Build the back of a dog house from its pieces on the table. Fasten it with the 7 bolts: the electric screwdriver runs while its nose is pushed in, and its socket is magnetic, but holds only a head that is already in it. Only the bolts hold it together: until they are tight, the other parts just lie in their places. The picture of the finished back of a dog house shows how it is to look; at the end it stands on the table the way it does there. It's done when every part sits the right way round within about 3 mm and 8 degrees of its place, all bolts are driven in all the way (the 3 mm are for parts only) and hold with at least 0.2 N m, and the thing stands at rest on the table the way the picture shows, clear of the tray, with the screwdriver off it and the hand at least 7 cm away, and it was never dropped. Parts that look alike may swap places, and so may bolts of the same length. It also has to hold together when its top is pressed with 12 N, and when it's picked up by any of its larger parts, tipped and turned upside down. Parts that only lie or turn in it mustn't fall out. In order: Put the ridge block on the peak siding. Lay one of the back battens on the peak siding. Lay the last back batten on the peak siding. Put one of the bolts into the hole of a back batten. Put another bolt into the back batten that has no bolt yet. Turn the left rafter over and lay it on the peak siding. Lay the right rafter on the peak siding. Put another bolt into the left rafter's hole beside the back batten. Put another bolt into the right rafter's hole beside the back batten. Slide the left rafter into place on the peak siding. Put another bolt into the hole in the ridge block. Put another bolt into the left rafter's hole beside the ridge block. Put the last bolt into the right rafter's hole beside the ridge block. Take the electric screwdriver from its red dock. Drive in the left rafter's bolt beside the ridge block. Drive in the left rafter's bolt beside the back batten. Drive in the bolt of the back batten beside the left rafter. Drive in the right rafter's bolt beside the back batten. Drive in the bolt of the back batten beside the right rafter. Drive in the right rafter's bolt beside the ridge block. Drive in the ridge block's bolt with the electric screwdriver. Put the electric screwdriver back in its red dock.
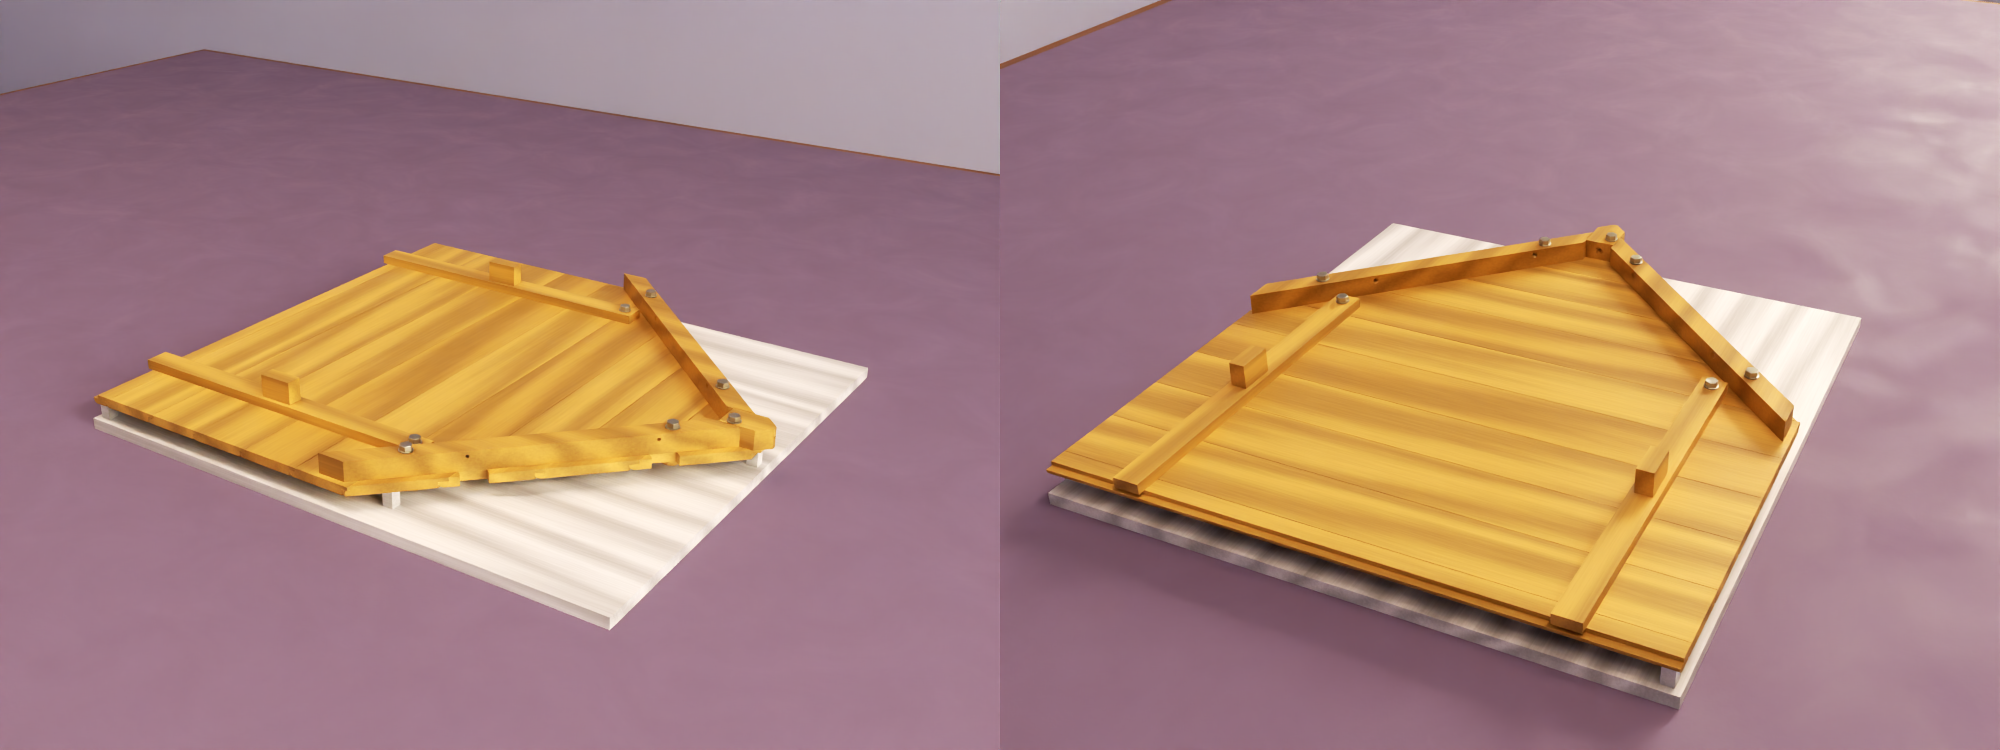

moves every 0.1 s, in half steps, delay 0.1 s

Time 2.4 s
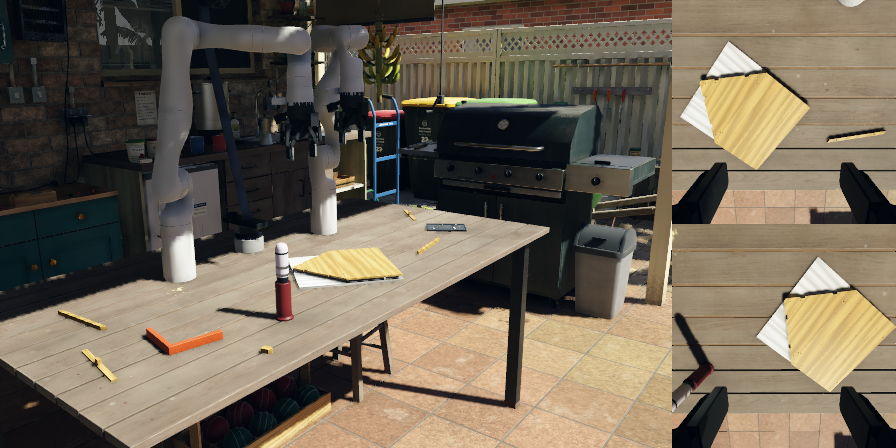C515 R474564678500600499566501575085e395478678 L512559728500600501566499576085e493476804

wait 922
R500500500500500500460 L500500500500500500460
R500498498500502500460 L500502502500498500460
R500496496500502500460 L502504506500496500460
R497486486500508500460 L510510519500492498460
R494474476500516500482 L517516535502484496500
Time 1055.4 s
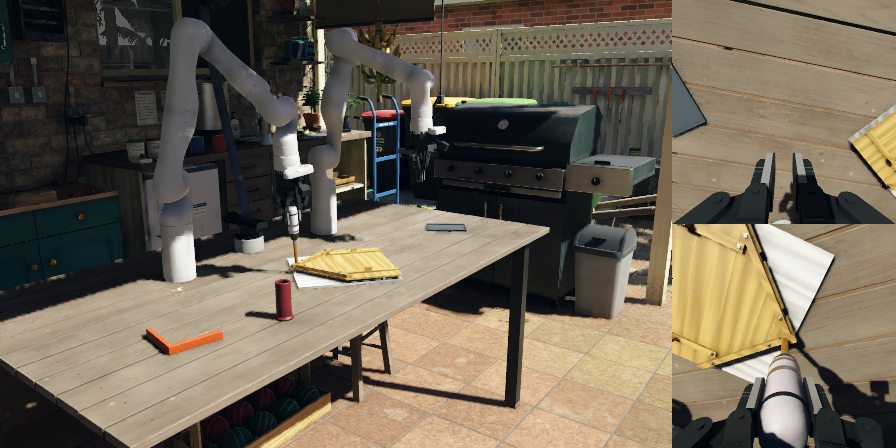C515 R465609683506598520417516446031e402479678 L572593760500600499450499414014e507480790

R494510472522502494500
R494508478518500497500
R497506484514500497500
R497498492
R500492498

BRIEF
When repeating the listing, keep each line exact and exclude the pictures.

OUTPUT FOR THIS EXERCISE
Build the back of a dog house from its pieces on the table. Fasten it with the 7 bolts: the electric screwdriver runs while its nose is pushed in, and its socket is magnetic, but holds only a head that is already in it. Only the bolts hold it together: until they are tight, the other parts just lie in their places. The picture of the finished back of a dog house shows how it is to look; at the end it stands on the table the way it does there. It's done when every part sits the right way round within about 3 mm and 8 degrees of its place, all bolts are driven in all the way (the 3 mm are for parts only) and hold with at least 0.2 N m, and the thing stands at rest on the table the way the picture shows, clear of the tray, with the screwdriver off it and the hand at least 7 cm away, and it was never dropped. Parts that look alike may swap places, and so may bolts of the same length. It also has to hold together when its top is pressed with 12 N, and when it's picked up by any of its larger parts, tipped and turned upside down. Parts that only lie or turn in it mustn't fall out. In order: Put the ridge block on the peak siding. Lay one of the back battens on the peak siding. Lay the last back batten on the peak siding. Put one of the bolts into the hole of a back batten. Put another bolt into the back batten that has no bolt yet. Turn the left rafter over and lay it on the peak siding. Lay the right rafter on the peak siding. Put another bolt into the left rafter's hole beside the back batten. Put another bolt into the right rafter's hole beside the back batten. Slide the left rafter into place on the peak siding. Put another bolt into the hole in the ridge block. Put another bolt into the left rafter's hole beside the ridge block. Put the last bolt into the right rafter's hole beside the ridge block. Take the electric screwdriver from its red dock. Drive in the left rafter's bolt beside the ridge block. Drive in the left rafter's bolt beside the back batten. Drive in the bolt of the back batten beside the left rafter. Drive in the right rafter's bolt beside the back batten. Drive in the bolt of the back batten beside the right rafter. Drive in the right rafter's bolt beside the ridge block. Drive in the ridge block's bolt with the electric screwdriver. Put the electric screwdriver back in its red dock.

moves every 0.1 s, in half steps, delay 0.1 s

Time 2.4 s
C515 R474564678500600499566501575085e395478678 L512559728500600501566499576085e493476804

wait 922
R500500500500500500460 L500500500500500500460
R500498498500502500460 L500502502500498500460
R500496496500502500460 L502504506500496500460
R497486486500508500460 L510510519500492498460
R494474476500516500482 L517516535502484496500
Time 1055.4 s
C515 R465609683506598520417516446031e402479678 L572593760500600499450499414014e507480790

R494510472522502494500
R494508478518500497500
R497506484514500497500
R497498492
R500492498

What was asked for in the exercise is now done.